John Lewis, director of Canadian affairs at IATSE, also thinks better promotion of Canadian locations and crews is the smarter move, noting that luring Americans north is getting ‘harder but not impossible.’

The loonie is up because the U.S. dollar is sinking. The greenback has recently dropped in value against the British pound, the Euro, the Swiss franc, the New Zealand and Australian dollars, and the South African rand, making it less likely that Yanks will shoot anywhere other than their own backyard. This makes a bad situation worse for the service industry, which has already suffered from mounting anti-runaway sentiment in Hollywood and increased competition from many U.S. states, several of which now offer generous tax breaks.

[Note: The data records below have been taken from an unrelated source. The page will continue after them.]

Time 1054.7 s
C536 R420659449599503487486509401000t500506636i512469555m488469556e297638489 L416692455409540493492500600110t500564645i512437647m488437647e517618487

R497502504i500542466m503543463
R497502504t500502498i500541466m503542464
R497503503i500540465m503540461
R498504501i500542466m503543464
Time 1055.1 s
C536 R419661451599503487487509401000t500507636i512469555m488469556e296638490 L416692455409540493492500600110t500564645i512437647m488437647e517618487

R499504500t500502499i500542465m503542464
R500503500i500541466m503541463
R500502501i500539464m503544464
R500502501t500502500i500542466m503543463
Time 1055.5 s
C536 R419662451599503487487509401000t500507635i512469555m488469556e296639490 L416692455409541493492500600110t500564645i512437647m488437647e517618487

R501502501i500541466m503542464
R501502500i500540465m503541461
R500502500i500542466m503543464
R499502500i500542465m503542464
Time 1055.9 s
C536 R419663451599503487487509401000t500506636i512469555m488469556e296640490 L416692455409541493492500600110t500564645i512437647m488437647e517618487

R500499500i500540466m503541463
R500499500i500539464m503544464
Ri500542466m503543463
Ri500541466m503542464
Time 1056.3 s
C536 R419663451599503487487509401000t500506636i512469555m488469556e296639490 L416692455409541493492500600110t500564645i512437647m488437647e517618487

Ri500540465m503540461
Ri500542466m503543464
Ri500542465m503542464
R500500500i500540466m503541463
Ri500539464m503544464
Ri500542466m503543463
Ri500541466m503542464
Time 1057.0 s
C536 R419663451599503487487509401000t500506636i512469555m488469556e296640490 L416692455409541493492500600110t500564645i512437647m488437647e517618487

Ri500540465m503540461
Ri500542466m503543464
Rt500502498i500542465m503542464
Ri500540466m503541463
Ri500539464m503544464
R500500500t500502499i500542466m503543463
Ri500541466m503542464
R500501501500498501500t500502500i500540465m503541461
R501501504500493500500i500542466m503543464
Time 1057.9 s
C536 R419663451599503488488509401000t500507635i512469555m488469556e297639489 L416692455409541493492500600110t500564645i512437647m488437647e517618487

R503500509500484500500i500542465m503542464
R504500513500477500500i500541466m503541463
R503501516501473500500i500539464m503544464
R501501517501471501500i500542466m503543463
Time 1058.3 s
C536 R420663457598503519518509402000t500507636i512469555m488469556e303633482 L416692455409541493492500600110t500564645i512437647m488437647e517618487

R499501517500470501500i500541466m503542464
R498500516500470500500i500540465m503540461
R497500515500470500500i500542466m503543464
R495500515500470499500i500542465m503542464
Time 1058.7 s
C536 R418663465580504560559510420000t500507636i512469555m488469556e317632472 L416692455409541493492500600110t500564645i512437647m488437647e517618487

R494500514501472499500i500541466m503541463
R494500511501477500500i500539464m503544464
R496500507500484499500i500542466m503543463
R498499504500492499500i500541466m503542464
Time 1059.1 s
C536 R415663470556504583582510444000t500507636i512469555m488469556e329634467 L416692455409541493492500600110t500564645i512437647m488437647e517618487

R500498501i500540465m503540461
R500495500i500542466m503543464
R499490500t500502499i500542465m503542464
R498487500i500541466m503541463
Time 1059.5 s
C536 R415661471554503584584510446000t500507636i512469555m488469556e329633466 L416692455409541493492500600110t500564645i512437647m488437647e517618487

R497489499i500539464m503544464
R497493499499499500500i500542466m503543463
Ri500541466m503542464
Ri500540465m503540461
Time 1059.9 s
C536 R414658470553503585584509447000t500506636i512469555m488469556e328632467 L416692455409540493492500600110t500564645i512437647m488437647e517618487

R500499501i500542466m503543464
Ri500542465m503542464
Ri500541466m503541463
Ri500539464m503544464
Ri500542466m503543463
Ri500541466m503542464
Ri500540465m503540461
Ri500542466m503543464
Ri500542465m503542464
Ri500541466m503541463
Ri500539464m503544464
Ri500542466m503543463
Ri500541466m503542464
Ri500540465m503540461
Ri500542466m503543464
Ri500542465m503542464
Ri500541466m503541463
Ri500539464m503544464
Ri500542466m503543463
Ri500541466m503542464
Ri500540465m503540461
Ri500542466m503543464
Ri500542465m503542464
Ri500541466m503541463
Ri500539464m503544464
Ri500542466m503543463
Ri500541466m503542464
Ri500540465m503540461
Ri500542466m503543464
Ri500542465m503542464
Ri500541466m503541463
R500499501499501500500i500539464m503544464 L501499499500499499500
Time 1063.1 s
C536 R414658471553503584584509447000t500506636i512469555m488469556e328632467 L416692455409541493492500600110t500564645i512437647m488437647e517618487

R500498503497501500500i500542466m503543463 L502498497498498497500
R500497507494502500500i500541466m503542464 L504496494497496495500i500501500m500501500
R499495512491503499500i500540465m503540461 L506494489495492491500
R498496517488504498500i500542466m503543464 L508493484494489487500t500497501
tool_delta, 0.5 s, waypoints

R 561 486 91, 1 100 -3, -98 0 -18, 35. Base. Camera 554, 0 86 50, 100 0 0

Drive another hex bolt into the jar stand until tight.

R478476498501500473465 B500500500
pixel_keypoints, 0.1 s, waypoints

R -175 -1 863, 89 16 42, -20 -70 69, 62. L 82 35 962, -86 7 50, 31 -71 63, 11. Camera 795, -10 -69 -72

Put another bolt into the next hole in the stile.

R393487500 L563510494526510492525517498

‘Our biggest competition right now is the U.S. itself,’ says Crawford Hawkins, managing director of the Directors Guild of Canada’s B.C. office.

Hawkins is among those suggesting a more radical plan and wants B.C. unions, suppliers and other companies to strike an across-the-board agreement to charge American producers uniformly low rates, as if the dollar was still trading at $0.60 to $0.70.

He believes ‘pegging the dollar’ is a good short-term solution that, with luck, will prop up the service industry until the government is able to pass new tax credits. ‘The dollar has gone up too fast for the government to react,’ he says. ‘Our basic problem is that Canada is the third highest [priced] labor jurisdiction after New York and L.A. At 82 cents the costs here have gone up without an increase in productivity. At 62 cents it was like Christmas Eve.’

Pegging the dollar has also been discussed in Ontario but seems to have few supporters – in part because such a move is very difficult to organize. ‘The only way it works is if everyone comes on board,’ says Rick Perotto, business representative at Toronto’s IATSE Local 667. His chapter tried to organize a dollar peg at $0.80 when the loonie jumped in 1989, but failed to convince any others to join in. ‘It just didn’t work,’ he says.